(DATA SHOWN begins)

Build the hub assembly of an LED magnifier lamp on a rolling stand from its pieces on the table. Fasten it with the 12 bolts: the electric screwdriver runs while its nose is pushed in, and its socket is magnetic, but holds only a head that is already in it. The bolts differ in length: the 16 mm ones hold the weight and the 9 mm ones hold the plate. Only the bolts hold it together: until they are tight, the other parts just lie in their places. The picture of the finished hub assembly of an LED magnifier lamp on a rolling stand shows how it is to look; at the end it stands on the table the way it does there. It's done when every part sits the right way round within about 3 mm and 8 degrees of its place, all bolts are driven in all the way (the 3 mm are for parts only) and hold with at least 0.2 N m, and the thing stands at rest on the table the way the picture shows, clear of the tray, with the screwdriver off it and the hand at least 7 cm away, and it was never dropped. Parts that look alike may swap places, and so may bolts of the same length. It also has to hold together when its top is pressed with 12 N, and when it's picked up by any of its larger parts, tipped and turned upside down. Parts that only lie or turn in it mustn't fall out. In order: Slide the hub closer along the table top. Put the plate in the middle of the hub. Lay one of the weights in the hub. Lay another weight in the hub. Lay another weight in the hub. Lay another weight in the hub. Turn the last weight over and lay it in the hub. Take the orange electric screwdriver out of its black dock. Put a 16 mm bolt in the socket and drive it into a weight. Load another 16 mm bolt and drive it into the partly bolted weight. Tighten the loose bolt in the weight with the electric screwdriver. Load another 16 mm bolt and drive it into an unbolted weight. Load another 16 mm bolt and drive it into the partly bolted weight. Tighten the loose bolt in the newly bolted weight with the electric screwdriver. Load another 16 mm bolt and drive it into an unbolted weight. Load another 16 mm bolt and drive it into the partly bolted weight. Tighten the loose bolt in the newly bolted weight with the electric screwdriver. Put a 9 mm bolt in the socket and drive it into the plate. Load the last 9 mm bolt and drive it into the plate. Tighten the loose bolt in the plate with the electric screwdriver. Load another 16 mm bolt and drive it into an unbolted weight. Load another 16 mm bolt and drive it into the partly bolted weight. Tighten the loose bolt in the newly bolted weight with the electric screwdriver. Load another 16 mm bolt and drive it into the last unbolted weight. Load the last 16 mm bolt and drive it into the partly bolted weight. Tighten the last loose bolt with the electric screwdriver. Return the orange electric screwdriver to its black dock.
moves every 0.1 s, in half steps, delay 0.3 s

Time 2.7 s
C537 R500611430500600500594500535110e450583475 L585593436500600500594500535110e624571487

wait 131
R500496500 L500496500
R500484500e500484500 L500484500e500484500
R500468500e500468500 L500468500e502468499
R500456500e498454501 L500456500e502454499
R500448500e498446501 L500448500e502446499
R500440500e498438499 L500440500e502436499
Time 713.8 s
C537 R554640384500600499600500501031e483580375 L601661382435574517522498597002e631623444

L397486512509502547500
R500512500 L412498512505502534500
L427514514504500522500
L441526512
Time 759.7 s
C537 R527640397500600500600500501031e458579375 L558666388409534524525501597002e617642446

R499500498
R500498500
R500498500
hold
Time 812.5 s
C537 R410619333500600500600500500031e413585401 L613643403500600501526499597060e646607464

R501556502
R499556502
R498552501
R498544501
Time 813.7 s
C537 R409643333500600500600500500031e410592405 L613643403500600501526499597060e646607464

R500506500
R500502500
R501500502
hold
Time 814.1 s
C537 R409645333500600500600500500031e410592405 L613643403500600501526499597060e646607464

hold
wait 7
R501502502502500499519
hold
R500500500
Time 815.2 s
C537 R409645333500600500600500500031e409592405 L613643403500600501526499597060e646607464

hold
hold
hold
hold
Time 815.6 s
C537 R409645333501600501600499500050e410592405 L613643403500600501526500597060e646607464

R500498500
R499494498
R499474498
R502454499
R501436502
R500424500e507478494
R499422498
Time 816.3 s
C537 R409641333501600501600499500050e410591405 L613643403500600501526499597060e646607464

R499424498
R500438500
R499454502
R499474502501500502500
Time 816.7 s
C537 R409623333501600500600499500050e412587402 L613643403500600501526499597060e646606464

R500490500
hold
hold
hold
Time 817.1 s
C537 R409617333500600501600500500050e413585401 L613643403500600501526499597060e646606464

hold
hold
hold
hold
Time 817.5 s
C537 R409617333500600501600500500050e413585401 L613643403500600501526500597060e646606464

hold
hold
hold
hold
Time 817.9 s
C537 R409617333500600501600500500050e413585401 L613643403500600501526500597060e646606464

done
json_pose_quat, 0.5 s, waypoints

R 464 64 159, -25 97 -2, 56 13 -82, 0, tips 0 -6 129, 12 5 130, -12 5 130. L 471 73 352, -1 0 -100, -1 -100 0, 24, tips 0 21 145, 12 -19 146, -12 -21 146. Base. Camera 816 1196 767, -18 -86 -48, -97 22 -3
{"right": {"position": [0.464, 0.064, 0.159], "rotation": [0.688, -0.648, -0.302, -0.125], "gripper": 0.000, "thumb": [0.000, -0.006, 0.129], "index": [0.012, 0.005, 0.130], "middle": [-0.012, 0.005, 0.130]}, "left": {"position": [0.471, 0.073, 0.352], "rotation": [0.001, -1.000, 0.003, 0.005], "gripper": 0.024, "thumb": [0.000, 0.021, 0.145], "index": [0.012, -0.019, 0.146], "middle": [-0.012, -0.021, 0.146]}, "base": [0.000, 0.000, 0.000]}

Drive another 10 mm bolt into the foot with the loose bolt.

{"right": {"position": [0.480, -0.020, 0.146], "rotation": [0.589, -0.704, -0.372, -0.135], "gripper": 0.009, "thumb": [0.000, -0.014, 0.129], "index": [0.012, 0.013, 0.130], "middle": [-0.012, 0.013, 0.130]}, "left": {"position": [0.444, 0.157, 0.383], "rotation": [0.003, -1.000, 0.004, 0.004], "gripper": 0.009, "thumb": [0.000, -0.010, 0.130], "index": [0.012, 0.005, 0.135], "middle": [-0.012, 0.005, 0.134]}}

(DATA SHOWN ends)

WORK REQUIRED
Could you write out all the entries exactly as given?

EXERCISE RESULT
Build the hub assembly of an LED magnifier lamp on a rolling stand from its pieces on the table. Fasten it with the 12 bolts: the electric screwdriver runs while its nose is pushed in, and its socket is magnetic, but holds only a head that is already in it. The bolts differ in length: the 16 mm ones hold the weight and the 9 mm ones hold the plate. Only the bolts hold it together: until they are tight, the other parts just lie in their places. The picture of the finished hub assembly of an LED magnifier lamp on a rolling stand shows how it is to look; at the end it stands on the table the way it does there. It's done when every part sits the right way round within about 3 mm and 8 degrees of its place, all bolts are driven in all the way (the 3 mm are for parts only) and hold with at least 0.2 N m, and the thing stands at rest on the table the way the picture shows, clear of the tray, with the screwdriver off it and the hand at least 7 cm away, and it was never dropped. Parts that look alike may swap places, and so may bolts of the same length. It also has to hold together when its top is pressed with 12 N, and when it's picked up by any of its larger parts, tipped and turned upside down. Parts that only lie or turn in it mustn't fall out. In order: Slide the hub closer along the table top. Put the plate in the middle of the hub. Lay one of the weights in the hub. Lay another weight in the hub. Lay another weight in the hub. Lay another weight in the hub. Turn the last weight over and lay it in the hub. Take the orange electric screwdriver out of its black dock. Put a 16 mm bolt in the socket and drive it into a weight. Load another 16 mm bolt and drive it into the partly bolted weight. Tighten the loose bolt in the weight with the electric screwdriver. Load another 16 mm bolt and drive it into an unbolted weight. Load another 16 mm bolt and drive it into the partly bolted weight. Tighten the loose bolt in the newly bolted weight with the electric screwdriver. Load another 16 mm bolt and drive it into an unbolted weight. Load another 16 mm bolt and drive it into the partly bolted weight. Tighten the loose bolt in the newly bolted weight with the electric screwdriver. Put a 9 mm bolt in the socket and drive it into the plate. Load the last 9 mm bolt and drive it into the plate. Tighten the loose bolt in the plate with the electric screwdriver. Load another 16 mm bolt and drive it into an unbolted weight. Load another 16 mm bolt and drive it into the partly bolted weight. Tighten the loose bolt in the newly bolted weight with the electric screwdriver. Load another 16 mm bolt and drive it into the last unbolted weight. Load the last 16 mm bolt and drive it into the partly bolted weight. Tighten the last loose bolt with the electric screwdriver. Return the orange electric screwdriver to its black dock.
moves every 0.1 s, in half steps, delay 0.3 s

Time 2.7 s
C537 R500611430500600500594500535110e450583475 L585593436500600500594500535110e624571487

wait 131
R500496500 L500496500
R500484500e500484500 L500484500e500484500
R500468500e500468500 L500468500e502468499
R500456500e498454501 L500456500e502454499
R500448500e498446501 L500448500e502446499
R500440500e498438499 L500440500e502436499
Time 713.8 s
C537 R554640384500600499600500501031e483580375 L601661382435574517522498597002e631623444

L397486512509502547500
R500512500 L412498512505502534500
L427514514504500522500
L441526512
Time 759.7 s
C537 R527640397500600500600500501031e458579375 L558666388409534524525501597002e617642446

R499500498
R500498500
R500498500
hold
Time 812.5 s
C537 R410619333500600500600500500031e413585401 L613643403500600501526499597060e646607464

R501556502
R499556502
R498552501
R498544501
Time 813.7 s
C537 R409643333500600500600500500031e410592405 L613643403500600501526499597060e646607464

R500506500
R500502500
R501500502
hold
Time 814.1 s
C537 R409645333500600500600500500031e410592405 L613643403500600501526499597060e646607464

hold
wait 7
R501502502502500499519
hold
R500500500
Time 815.2 s
C537 R409645333500600500600500500031e409592405 L613643403500600501526499597060e646607464

hold
hold
hold
hold
Time 815.6 s
C537 R409645333501600501600499500050e410592405 L613643403500600501526500597060e646607464

R500498500
R499494498
R499474498
R502454499
R501436502
R500424500e507478494
R499422498
Time 816.3 s
C537 R409641333501600501600499500050e410591405 L613643403500600501526499597060e646607464

R499424498
R500438500
R499454502
R499474502501500502500
Time 816.7 s
C537 R409623333501600500600499500050e412587402 L613643403500600501526499597060e646606464

R500490500
hold
hold
hold
Time 817.1 s
C537 R409617333500600501600500500050e413585401 L613643403500600501526499597060e646606464

hold
hold
hold
hold
Time 817.5 s
C537 R409617333500600501600500500050e413585401 L613643403500600501526500597060e646606464

hold
hold
hold
hold
Time 817.9 s
C537 R409617333500600501600500500050e413585401 L613643403500600501526500597060e646606464

done
json_pose_quat, 0.5 s, waypoints

R 464 64 159, -25 97 -2, 56 13 -82, 0, tips 0 -6 129, 12 5 130, -12 5 130. L 471 73 352, -1 0 -100, -1 -100 0, 24, tips 0 21 145, 12 -19 146, -12 -21 146. Base. Camera 816 1196 767, -18 -86 -48, -97 22 -3
{"right": {"position": [0.464, 0.064, 0.159], "rotation": [0.688, -0.648, -0.302, -0.125], "gripper": 0.000, "thumb": [0.000, -0.006, 0.129], "index": [0.012, 0.005, 0.130], "middle": [-0.012, 0.005, 0.130]}, "left": {"position": [0.471, 0.073, 0.352], "rotation": [0.001, -1.000, 0.003, 0.005], "gripper": 0.024, "thumb": [0.000, 0.021, 0.145], "index": [0.012, -0.019, 0.146], "middle": [-0.012, -0.021, 0.146]}, "base": [0.000, 0.000, 0.000]}

Drive another 10 mm bolt into the foot with the loose bolt.

{"right": {"position": [0.480, -0.020, 0.146], "rotation": [0.589, -0.704, -0.372, -0.135], "gripper": 0.009, "thumb": [0.000, -0.014, 0.129], "index": [0.012, 0.013, 0.130], "middle": [-0.012, 0.013, 0.130]}, "left": {"position": [0.444, 0.157, 0.383], "rotation": [0.003, -1.000, 0.004, 0.004], "gripper": 0.009, "thumb": [0.000, -0.010, 0.130], "index": [0.012, 0.005, 0.135], "middle": [-0.012, 0.005, 0.134]}}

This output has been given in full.